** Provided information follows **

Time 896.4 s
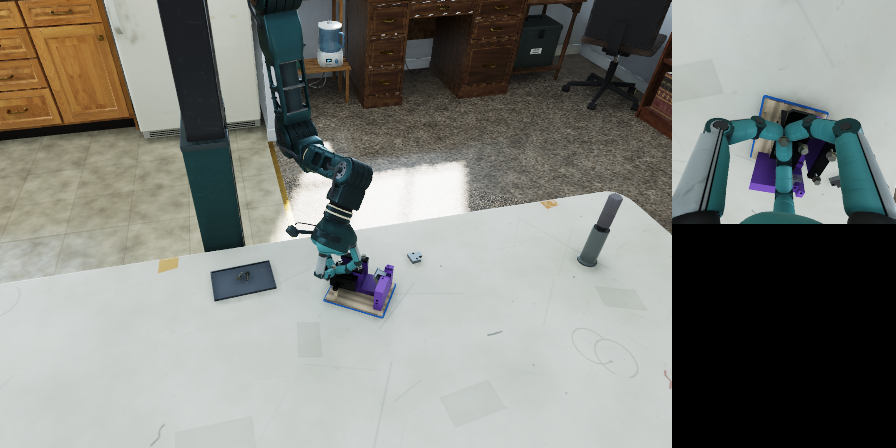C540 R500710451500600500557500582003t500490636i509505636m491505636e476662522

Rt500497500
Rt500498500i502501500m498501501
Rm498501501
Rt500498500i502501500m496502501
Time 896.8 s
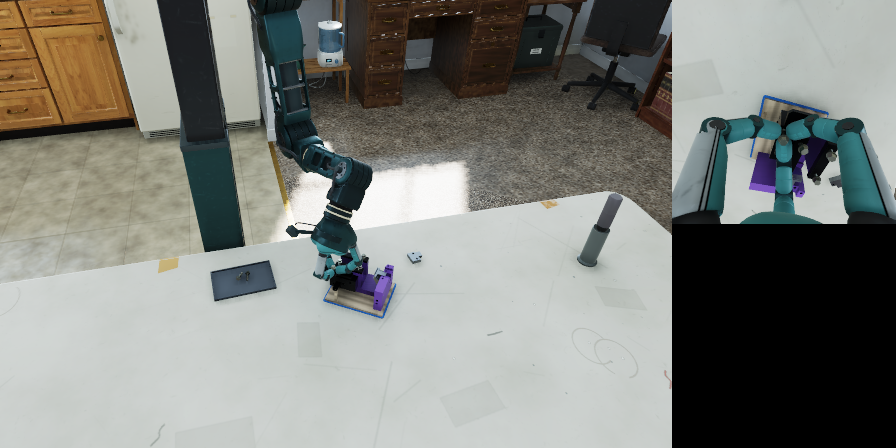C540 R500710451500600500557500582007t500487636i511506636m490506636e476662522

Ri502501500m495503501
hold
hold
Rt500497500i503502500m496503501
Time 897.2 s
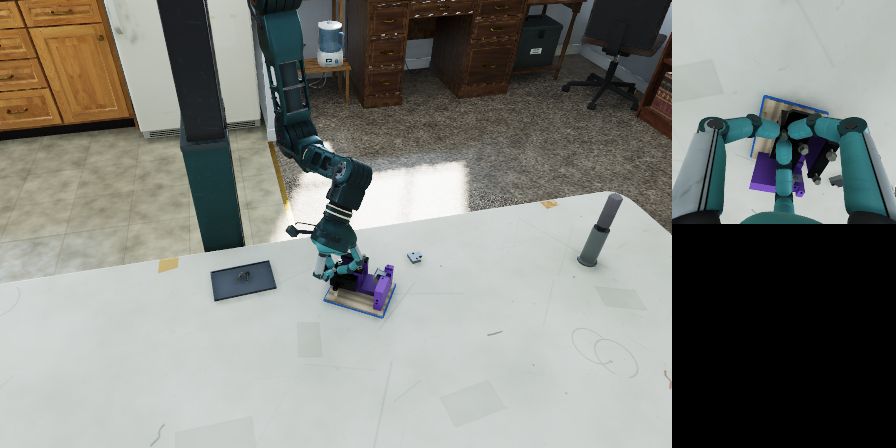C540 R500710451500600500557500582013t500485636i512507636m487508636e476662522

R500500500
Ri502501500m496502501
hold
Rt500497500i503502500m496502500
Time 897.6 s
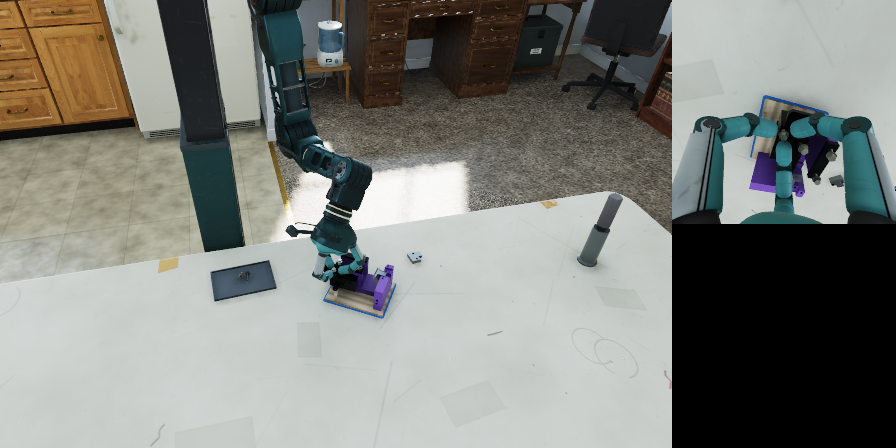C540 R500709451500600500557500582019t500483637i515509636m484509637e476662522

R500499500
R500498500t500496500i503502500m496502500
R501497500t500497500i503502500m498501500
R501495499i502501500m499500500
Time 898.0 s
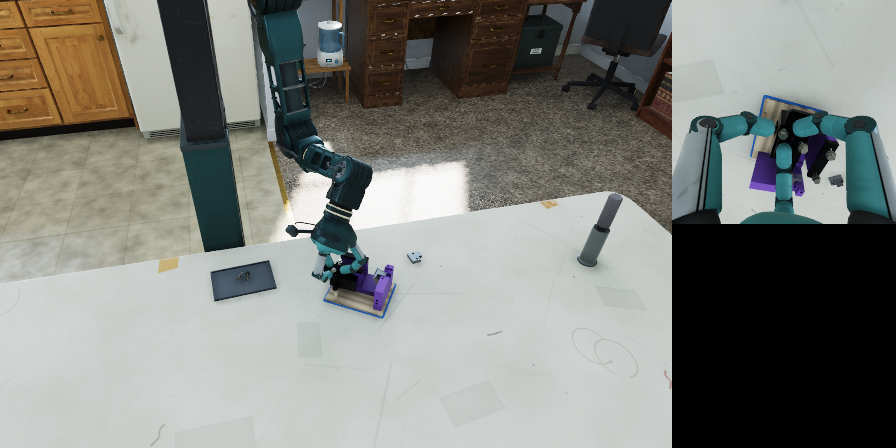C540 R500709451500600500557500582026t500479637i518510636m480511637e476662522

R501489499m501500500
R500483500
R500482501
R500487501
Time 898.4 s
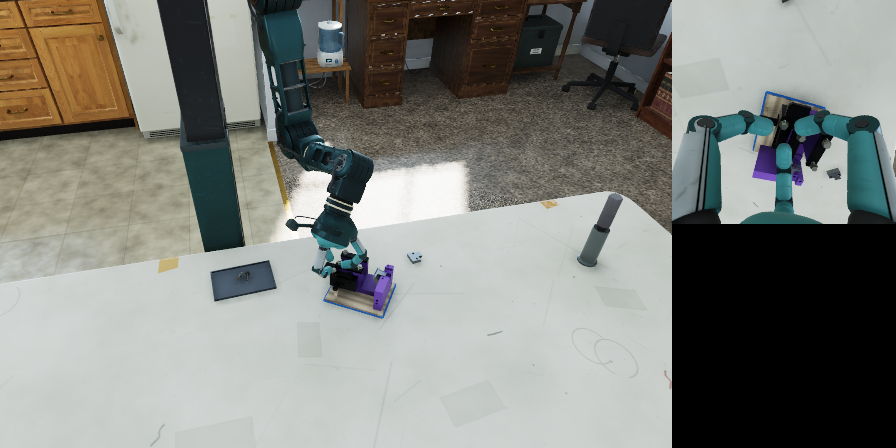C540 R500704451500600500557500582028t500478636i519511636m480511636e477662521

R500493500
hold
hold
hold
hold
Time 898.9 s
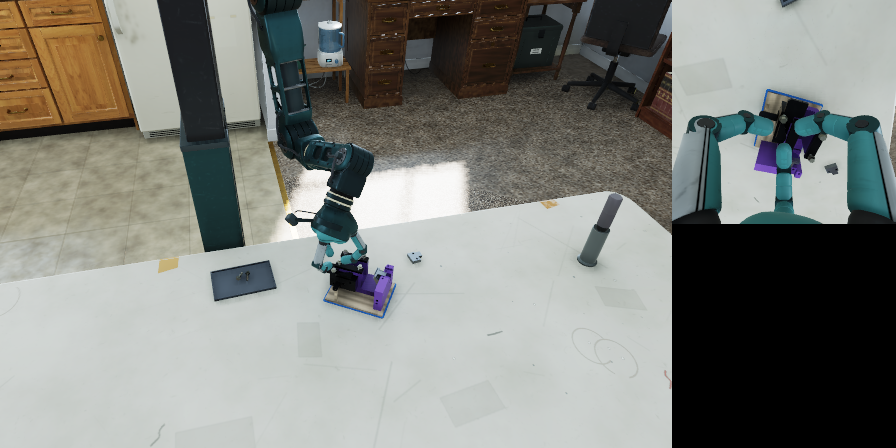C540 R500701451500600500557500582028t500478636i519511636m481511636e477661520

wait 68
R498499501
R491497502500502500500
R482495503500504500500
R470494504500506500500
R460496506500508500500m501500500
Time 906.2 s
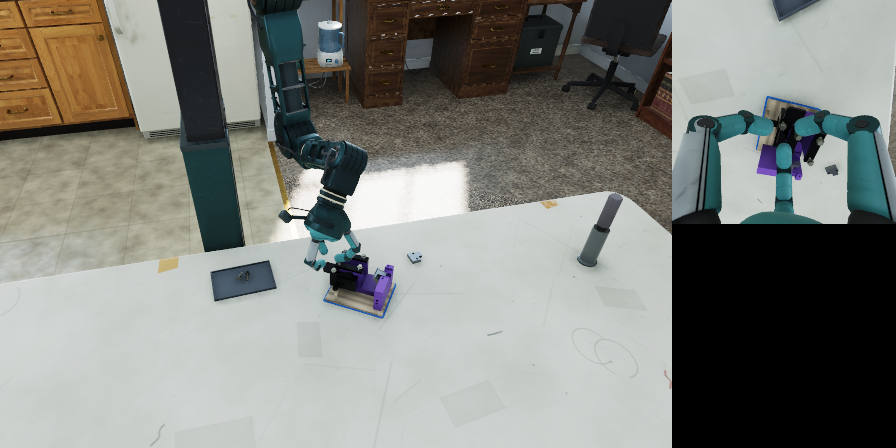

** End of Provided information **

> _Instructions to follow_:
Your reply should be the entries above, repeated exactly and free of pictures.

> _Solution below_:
Time 896.4 s
C540 R500710451500600500557500582003t500490636i509505636m491505636e476662522

Rt500497500
Rt500498500i502501500m498501501
Rm498501501
Rt500498500i502501500m496502501
Time 896.8 s
C540 R500710451500600500557500582007t500487636i511506636m490506636e476662522

Ri502501500m495503501
hold
hold
Rt500497500i503502500m496503501
Time 897.2 s
C540 R500710451500600500557500582013t500485636i512507636m487508636e476662522

R500500500
Ri502501500m496502501
hold
Rt500497500i503502500m496502500
Time 897.6 s
C540 R500709451500600500557500582019t500483637i515509636m484509637e476662522

R500499500
R500498500t500496500i503502500m496502500
R501497500t500497500i503502500m498501500
R501495499i502501500m499500500
Time 898.0 s
C540 R500709451500600500557500582026t500479637i518510636m480511637e476662522

R501489499m501500500
R500483500
R500482501
R500487501
Time 898.4 s
C540 R500704451500600500557500582028t500478636i519511636m480511636e477662521

R500493500
hold
hold
hold
hold
Time 898.9 s
C540 R500701451500600500557500582028t500478636i519511636m481511636e477661520

wait 68
R498499501
R491497502500502500500
R482495503500504500500
R470494504500506500500
R460496506500508500500m501500500
Time 906.2 s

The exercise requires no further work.